Uma outra forma conveniente de morrer é roubar uma boa quantidade de dinheiro, e sair por Africa a viajar, a conhecer, a desbaratar dinheiro a torto e a direito. Comer do bom e do melhor, hotéis, carros, savanas e safaris. E depois “dpôs de passá sab, morrê ca nada”. Podia ir para a cadeia já com uns metros de corda e fazer caput ou teimar em viver e passar o resto da vida a escrever livros sobre as viagens.

Depois vem aquela parte da curiosidade que eu tenho em relação à morte em si. Que é que acontece realmente? Há muitas versões, de gente que esteve quase, quase a esticar o pernil mas que voltou ao nosso mundo para contar que viram um túnel, mais iluminado que Paris. Outros afirmam ter estado a pairar por cima do próprio corpo, ai estendido numa cama como se estivessem num desses motéis com espelho no tecto. Há ainda uns vivos que afirmam captar vozes do além. Pois eu não sei e tendo a encarar estas coisas com um cepticismo talvez alimentado por algum medo. Mas a sério: que é feito da energia que nos habita, sabendo-se, como se sabe, que a energia nunca acaba, apenas se transforma?

(...)

Imagino que depois de morta, o meu cabelo se põe a crescer. Quem passar pelo cemitério ouvirá os gritos indignados e furiosos do meu espírito pelo facto do meu cabelo só crescer quando já morri.
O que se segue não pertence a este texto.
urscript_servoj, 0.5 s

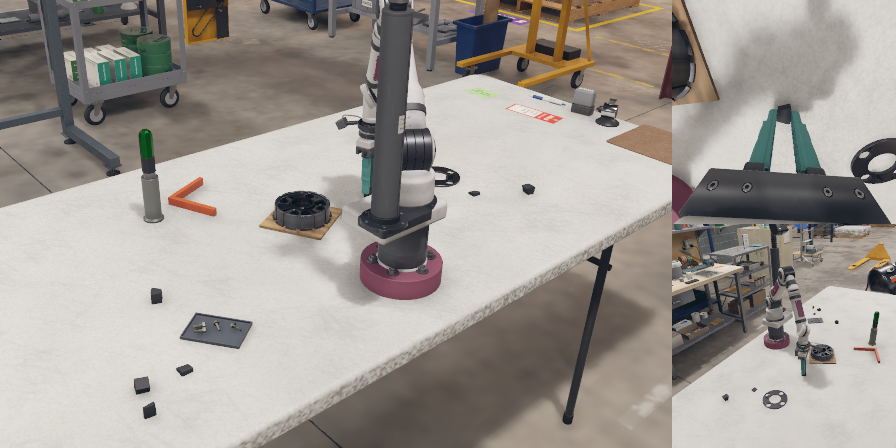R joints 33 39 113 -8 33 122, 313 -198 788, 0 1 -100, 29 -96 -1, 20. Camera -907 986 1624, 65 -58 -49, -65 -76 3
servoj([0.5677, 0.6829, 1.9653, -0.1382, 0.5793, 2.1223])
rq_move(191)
E se o meu cabelo crescer, crescem-me também as unhas e o meu corpo, farto do ouvir os gritos do meu espírito, tenta cravar-lhe as enormes unhas sem no entanto conseguir, claro. Os meus dentes, a brilhar perigosamente e rangendo de ódio pelo meu espírito que me perturba a paz eterna. Podem até aparecer ladrões que me abrem a cova para roubar anéis, brincos ou os enfeites caros do caixão e se deparam com os meus dentes ali brilhando e resolvem tirar-mos para comercializá-los como “o novo marfim” ou lá o quê.

E eis que as minhas unhas se levantam, enormes, castanhas e duras e cravam-se no pescoço do profanador e tenho companhia para o eterno, amén. Então seremos dois a revoltarmo-nos quando vierem miúdos saltarem ou andarem de bicicleta sobre a nossa campa. Então aquela unha irá subir devagar e inexoravelmente até furar os pneus da maldita. E ouvir-se-ia uma gargalha cadavérica ecoar pelos ares e arrepiar todos os demais cadáveres que nos rodeiam fazendo levantar reclamações “Esse casal não se cala, parece que morreram de morte matada, antes eram guerras com o espírito, agora riem-se dos vivos que caem sobre nós…” e disparates outros que eu e o meu companheiro ignoraríamos.

E as sessões espíritas? Eu seria o terror de qualquer Centro de Racionalismo Cristão, o terror de qualquer mesa. Iria lá mandar recados malcriados, aos meus parentes, do género de se deixarem de preguiça e me irem tratar da campa e sugerir que me construíssem um mausoléu. Mas aí, quando fossem mudar as minhas ossadas, descobririam que eu rendera e me tornara em dois crânios, dois pares de fémures e tíbias, uma data de costelas e costeletas, duas bacias… uma francamente mais larga que a outra e pronto, estararia descoberto o mistério, “Esta mulher nem morta quis ficar sozinha!”

5 comentários:

Anónimo disse...

Cred Leen. Historia morbida!

Eileen Almeida Barbosa disse...

Eu sempre a achei divertida. Não foi minha intenção publicar nada mórbido. ... De resto, é tudo imaginação...

cristal disse...

História divertida e com um humor maduro de admirar numa jovem, tão jovem... Alguém me trouxe de Cabo Verde o teu Eileenistico e adorei. Como adorei conhecer este blog que vai ficar nas minhas visitas frequentes

Anónimo disse...

com apenas 15 aninhos? wow

Eileen Almeida Barbosa disse...

Muito obrigada, Cristal, dá-me sempre um prazer indescrítivel saber que alguém gostou do meu livro e do meu blog! Continue também com o seu e venha visitar sempre!